Re: XML and required DTDs from Steven J. DeRose on 1996-09-17 (w3c-sgml-wg@w3.org from September 1996)

From: Steven J. DeRose <sjd@ebt.com>
Date: Tue, 17 Sep 1996 10:11:54 -0400
To: Charles@SGMLsource.com
Cc: Martin Bryan <mtbryan@sgml.u-net.com>, w3c-sgml-wg@w3.org
Message-Id: <2.2.32.19960917141154.006f5d34@kirk.ebt.com>

At 01:02 AM 09/17/96 GMT, Charles F. Goldfarb wrote:
>On Mon, 16 Sep 1996 16:52:44 -0400, "Steven J. DeRose" <sjd@ebt.com> wrote:
>
>>The only things blocking you from parsing one-entity minimal SGML document
>>without a DTD are:
>>
>>   a) Declared content (CDATA/RCDATA/EMPTY elements)
>>   b) The RE-ignoring rules.
>>
>Exactly! Just eliminate declared content and mixed content and you've
solved the
>problem. We don't need those constructs for XML, they are just forms of markup
>minimization parading under other names.

I don't see yet what mixed content has to do with it. I do see need for
keeping mixed content; it's just so messy to have to tag every
pseudo-element as a real element. The only difficulties with mixed content
are the whitespace treatment we've already decided has problems, and a few
cases of OMITTAG that will likely also go away in XML, right?
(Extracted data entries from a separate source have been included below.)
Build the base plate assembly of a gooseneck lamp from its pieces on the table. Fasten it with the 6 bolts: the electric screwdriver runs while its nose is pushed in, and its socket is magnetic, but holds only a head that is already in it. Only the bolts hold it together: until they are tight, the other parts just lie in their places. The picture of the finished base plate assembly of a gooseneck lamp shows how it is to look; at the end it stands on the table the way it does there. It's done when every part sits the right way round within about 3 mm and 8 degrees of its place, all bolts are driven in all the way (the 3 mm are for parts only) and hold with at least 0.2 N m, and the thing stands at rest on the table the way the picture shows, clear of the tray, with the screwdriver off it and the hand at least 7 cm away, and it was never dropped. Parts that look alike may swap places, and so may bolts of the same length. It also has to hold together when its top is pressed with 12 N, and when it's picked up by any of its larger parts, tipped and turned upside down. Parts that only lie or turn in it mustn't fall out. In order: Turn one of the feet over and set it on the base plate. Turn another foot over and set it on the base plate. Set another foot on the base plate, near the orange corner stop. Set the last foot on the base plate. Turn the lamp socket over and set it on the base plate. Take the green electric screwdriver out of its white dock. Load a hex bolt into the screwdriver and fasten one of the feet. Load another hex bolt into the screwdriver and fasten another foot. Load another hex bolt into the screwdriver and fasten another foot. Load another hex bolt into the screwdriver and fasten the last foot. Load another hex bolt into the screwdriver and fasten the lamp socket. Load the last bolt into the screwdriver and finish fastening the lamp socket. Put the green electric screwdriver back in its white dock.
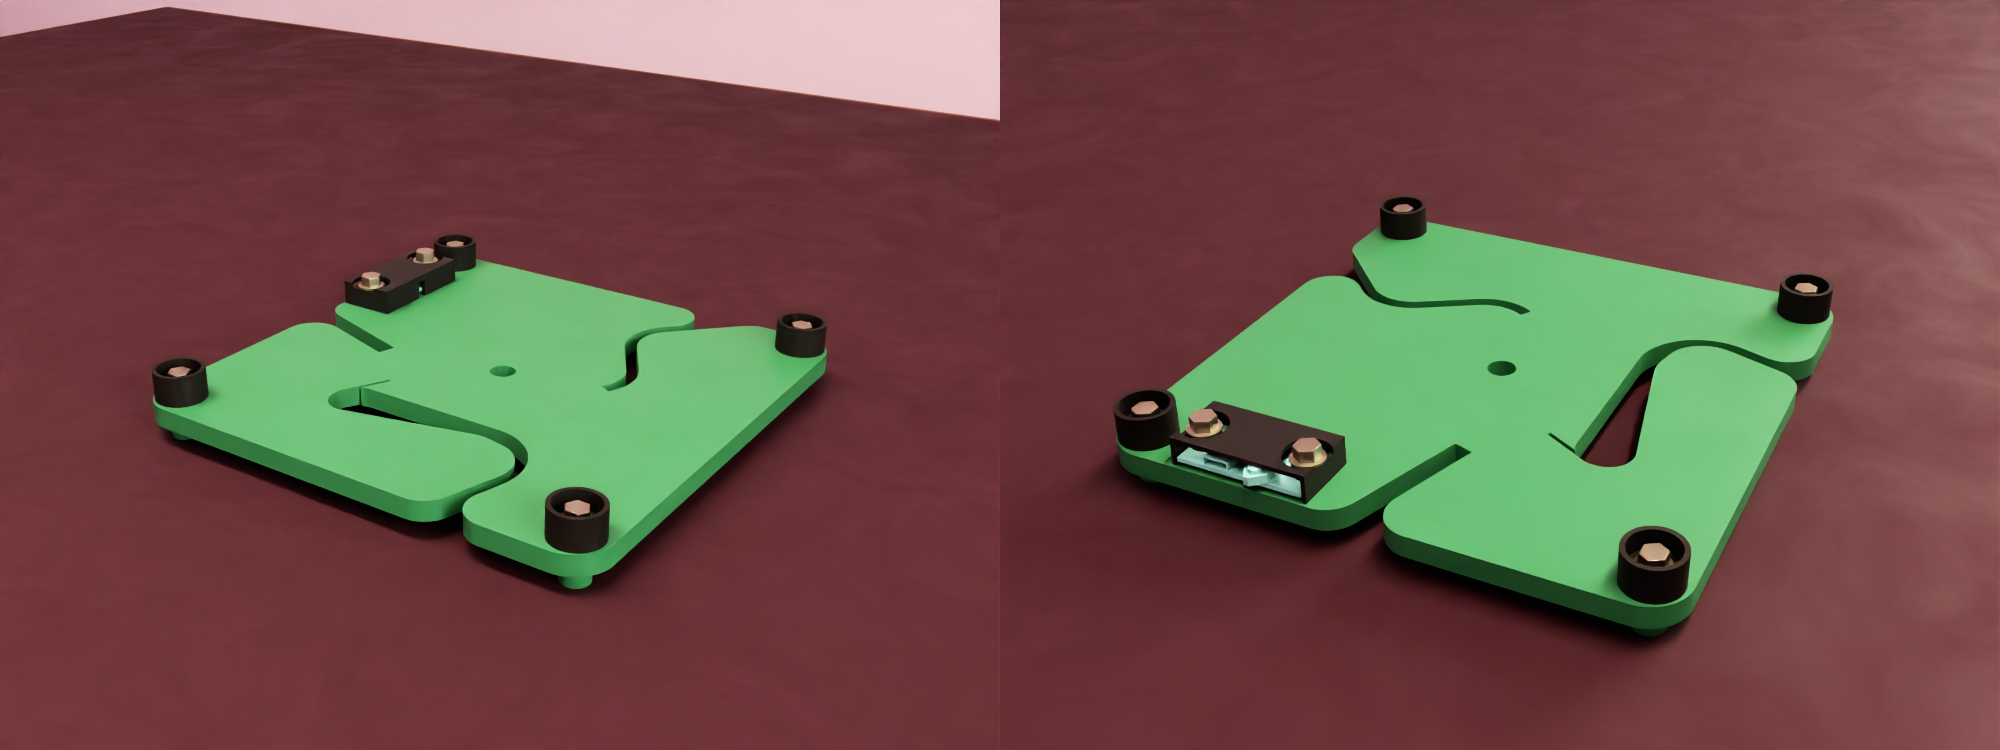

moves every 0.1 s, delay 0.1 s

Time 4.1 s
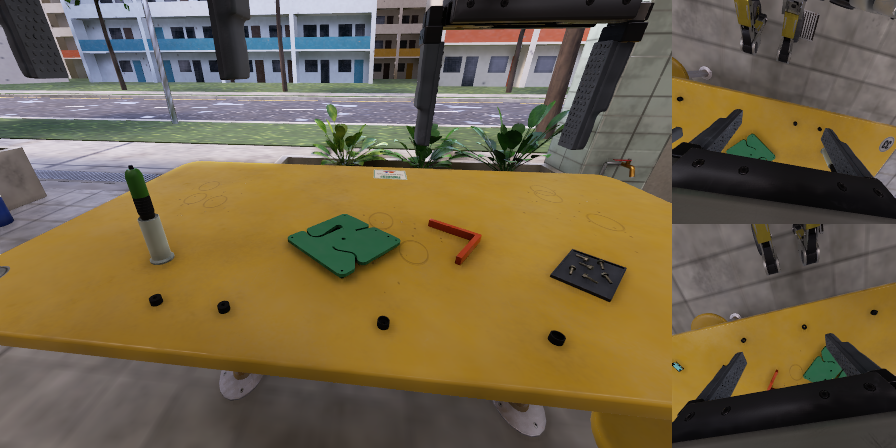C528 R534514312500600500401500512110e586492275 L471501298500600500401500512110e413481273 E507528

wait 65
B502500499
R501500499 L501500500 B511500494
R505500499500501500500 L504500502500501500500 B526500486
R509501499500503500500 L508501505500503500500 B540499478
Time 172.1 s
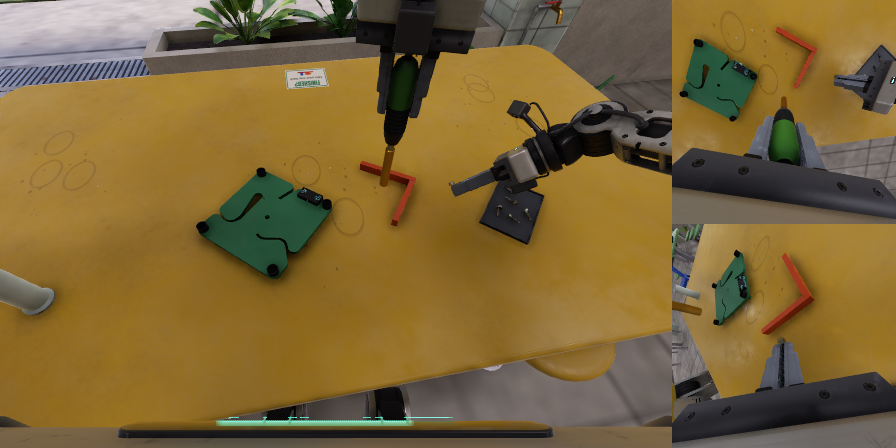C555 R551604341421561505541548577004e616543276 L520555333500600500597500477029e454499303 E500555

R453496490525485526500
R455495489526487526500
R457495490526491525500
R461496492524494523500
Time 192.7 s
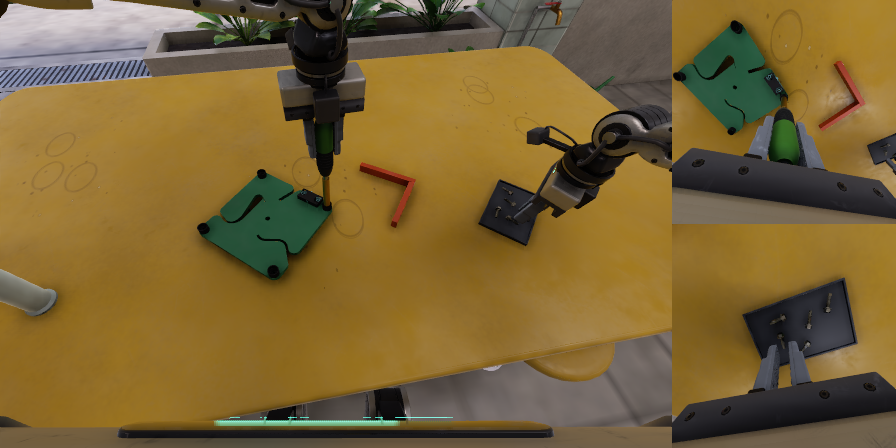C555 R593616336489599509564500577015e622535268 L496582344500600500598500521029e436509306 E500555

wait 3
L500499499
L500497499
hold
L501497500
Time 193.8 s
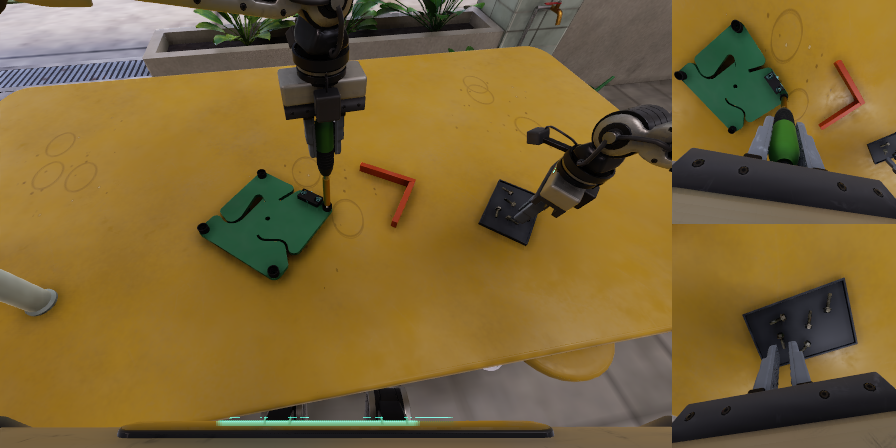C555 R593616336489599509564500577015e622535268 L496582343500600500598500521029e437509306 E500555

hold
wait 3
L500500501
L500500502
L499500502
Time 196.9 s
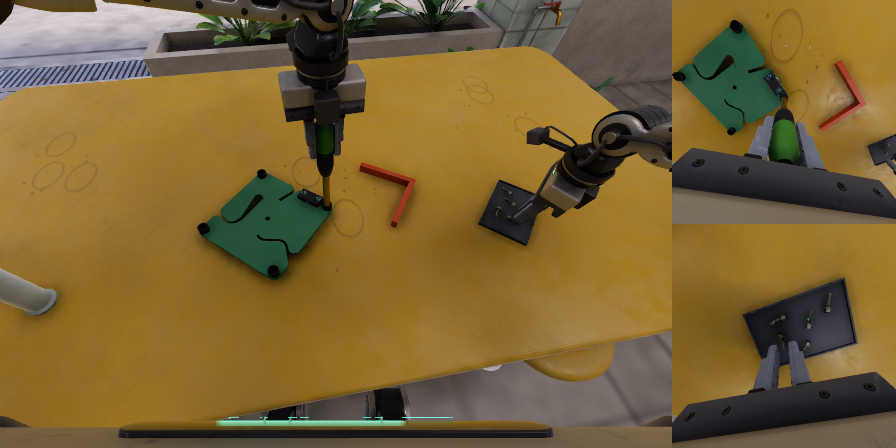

Is there some
problem of mixed content that we aren't going to address another way already?

<digression>I should have addedd attribute normalization to the list of what
you may need a DTD for (without declarations you can't tell CDATA from
IDREFS). But that doesn't strike me as a problem: When in doubt a parser
keeps all the whitespace; an application on top typically knows what it
cares about: for example, to strip whitespace and case-fold when looking up
any identifier. This is really application semantics, and many users dislike
equating the *syntax* of being an 8-character [-.a-z0-9] NAME, with the
*semantics* of being an ID or IDREF. Separating them is probably a benefit,
in which case the parser doesn't need to know (just like a parser returns
extra whitespace in PCDATA, and many applications know they can trash it
except in "verbatim" mode). All we need do is state that an application may
not depend on extra whitespace in attributes to determine processing
semantics: it may not set an element in bold only when its FOO attribute had
double spaces between its name tokens. Hardly an odious limitation.</digression>

Received on Tuesday, 17 September 1996 10:14:18 UTC